La penalti de Cheché

 

Cuando cae al suelo, el árbitro duda en cantar el tiro penal pero también acudir al VAR, que no es más que un par de video cámaras dispuestas en cada área para minimizar las trifulcas entre los jugadores del barrio. Cheché le muestra su pierna herida al árbitro, entonces decide apoyarse en el asistente de video y suena el pito para señalar el VAR, pero el silbato suena de una manera estruendosa, como si fuera un mensaje Divino.

 

Pero extrañamente todo queda en silencio pensó que el ruidoso silbato lo había sordo. Siente que el tiempo se paraliza, como suspendido. La radio deja de sonar, las tribunas de gritar, ni se mueven. Las banderas de las barras quedan flageladas cómo si el viento no corriera y la gravedad hubiese desaparecido.

 

Mira con desconcierto y sin entender se dirige a sus compañeros para buscar respuestas entonces se da cuenta de que sus compañeros están también estáticos, congelados, petrificados algunos con expresiones faciales de alegría y reclamo espantoso como pidiendo el tiro penal.

 

Se da cuenta que el tiempo se había detenido como si hubiese puesto en pausa. Mira el reloj y ve que son las 5:58 PM. Le aturde el silencio, jamás había sentido tanto pavor al mutismo, ni el sonido del viento dejaba huella de vida. ¿Pensó en la muerte, acaso me mataron con esa patada dentro del área? Se preguntó si estaba en el cielo, aunque siempre pensaba que el infierno era su destino. También sé imaginó que era un sueño, pero aún sentía el dolor del último punta pie que lo mandó al piso para un posible penalti y se dio cuenta de que el único vestigio de vida, si es que aún existía, era su sangre caliente que corría por su pierna.

 

Empieza afanosamente a caminar por la cancha y el sonido del pasto detrás de cada paso, rompía el aterrador silencio. Ve nuevamente el reloj y observa que han pasado 2 minutos, ya eran las 6:00, entonces se da cuenta, de que, aunque todo esté estático el tiempo ha seguido corriendo y piensa “por desgracia el reloj sigue rodando, como siempre”.

 

Lleno de incógnitas, escepticismo y duda. Abrumado, confundido corre camino a su casa cerca de la cancha. Todo sigue en silencio, ni el viento, ni la gélida brisa, ni el bar de la esquina rompe la monotonía. Sólo el tosco sonido de sus guayos estimula los oídos y mientras se acerca a la puerta escucha un leve sonido diferente a sus zapatos, pero ve las luces apagadas.

 

Desde la sala resplandece una pantalla y camina hacia ella lentamente. Observa en el mueble frente al televisor a su esposa, a Nené e Isa, sus pequeños hijos. El “shhh” que demanda silencio le señala que la atención está centrada en la pantalla. Nené lo abraza, ama ver películas en familia, con cotufas, refresco, es su mejor plan para cualquier día y cualquier hora. Pero Cheché siempre falta, nunca puede, no le gusta y Nené lo extraña, lo extraña siempre.

 

Se mete en el sofá y aunque todos están atentos a la secuencia de la película, lo reciben, lo abrazan y aquel calor familiar que sentía olvidado, vuelve. Se pregunta cómo se había alejado, porqué, que excusa era más fuerte que esa sensación familiar. Se asustan, se ríen, comen cotufas…….lo extrañaban. Alguien mueve su pierna y le lastiman la herida.
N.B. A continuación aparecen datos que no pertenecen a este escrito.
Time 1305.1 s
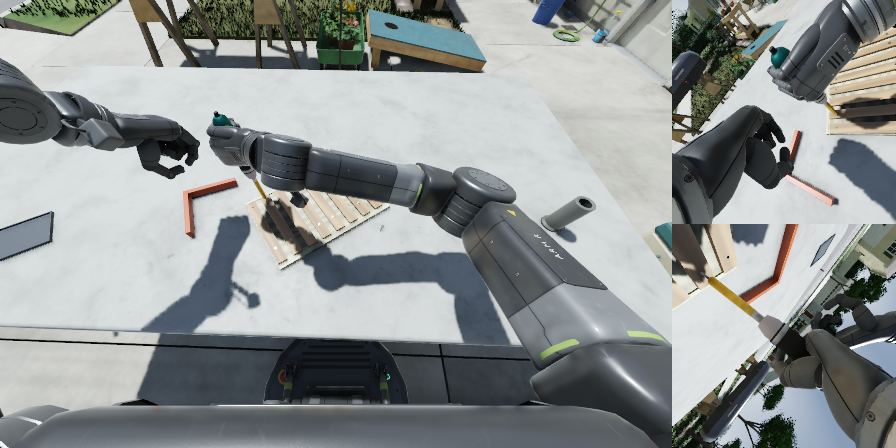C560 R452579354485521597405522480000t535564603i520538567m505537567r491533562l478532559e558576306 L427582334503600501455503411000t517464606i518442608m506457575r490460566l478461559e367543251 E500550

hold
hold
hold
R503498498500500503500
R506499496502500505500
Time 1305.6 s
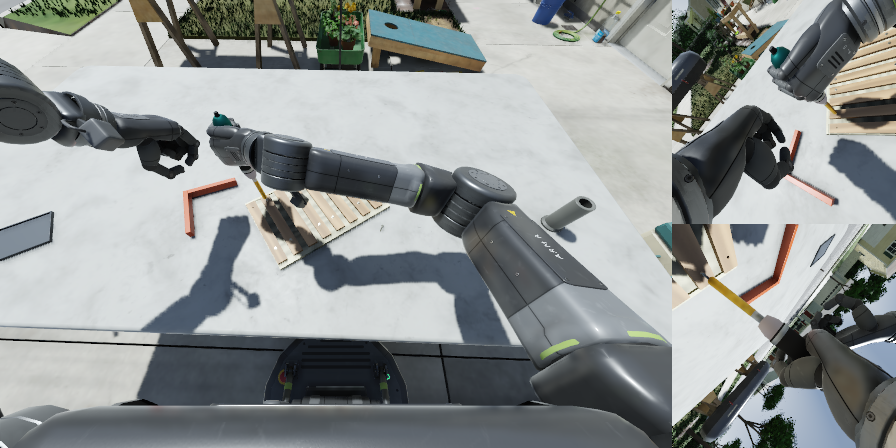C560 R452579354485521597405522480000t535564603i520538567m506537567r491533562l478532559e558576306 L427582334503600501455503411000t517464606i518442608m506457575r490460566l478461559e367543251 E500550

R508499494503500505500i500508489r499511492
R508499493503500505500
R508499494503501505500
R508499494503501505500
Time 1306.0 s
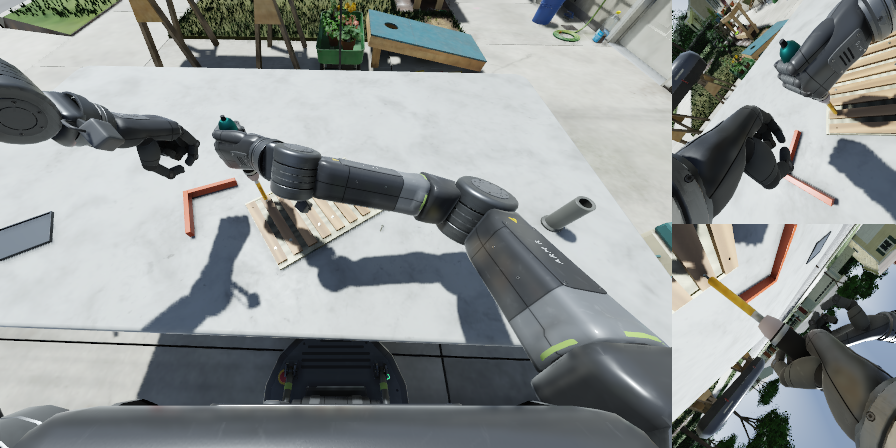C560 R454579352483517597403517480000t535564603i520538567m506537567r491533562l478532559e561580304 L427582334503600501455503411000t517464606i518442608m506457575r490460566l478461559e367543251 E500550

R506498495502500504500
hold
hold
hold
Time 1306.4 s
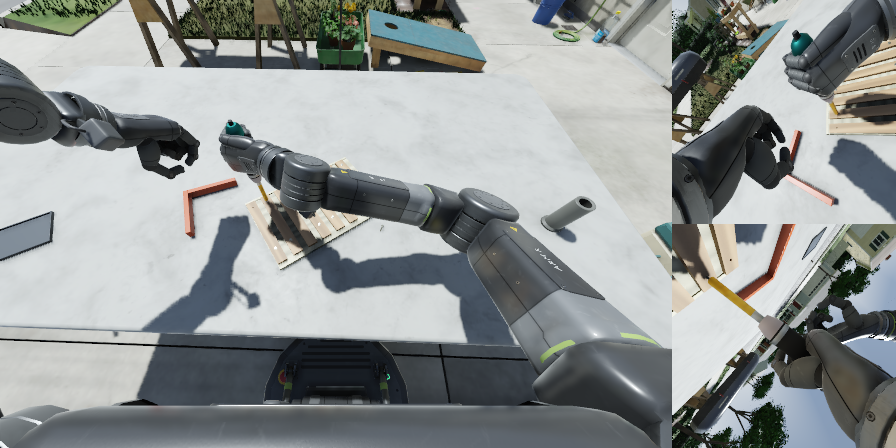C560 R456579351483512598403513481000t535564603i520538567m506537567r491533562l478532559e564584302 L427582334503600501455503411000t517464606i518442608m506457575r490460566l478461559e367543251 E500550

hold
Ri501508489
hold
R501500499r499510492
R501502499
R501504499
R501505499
Luego del quejido, todos se levantan y detienen la película. Mirna su esposa sale a buscar algodón, Nené llega con antinflamatorio. Todo pasa en segundos y vuelven a la película.

 

Mientras ve la película, se vuelve a aturdir y recuerda las caras de sus amigos petrificados, el mutismo y aquella sensación de multitudinaria soledad en la cancha, entonces se levanta y regresa con cautela y miedo. Por momentos siente que está llegando tarde y que no va a poder explicar por qué su ausencia.

 

Pero se da cuenta de que todo sigue intacto, que nada ha cambiado, que todos siguen flagelados y congelados. Mira el reloj y nota que el tiempo se paralizó a las 6:00 pm, que todo ocurrió en apenas dos minutos, aunque juraría que estuvo al menos una hora en casa.

 

De repente un sonido ensordecedor acaba con aquel momento y paulatinamente empieza a escuchar el bullicio, el defensa le increpa que no lo había tumbado, le grita que se levante, los fanáticos piden la falta y empiezan a ondear sus banderas llenos de ira. El referí se va corriendo directo al área y decreta el tiro penal a las 6:01 minuto de la tarde.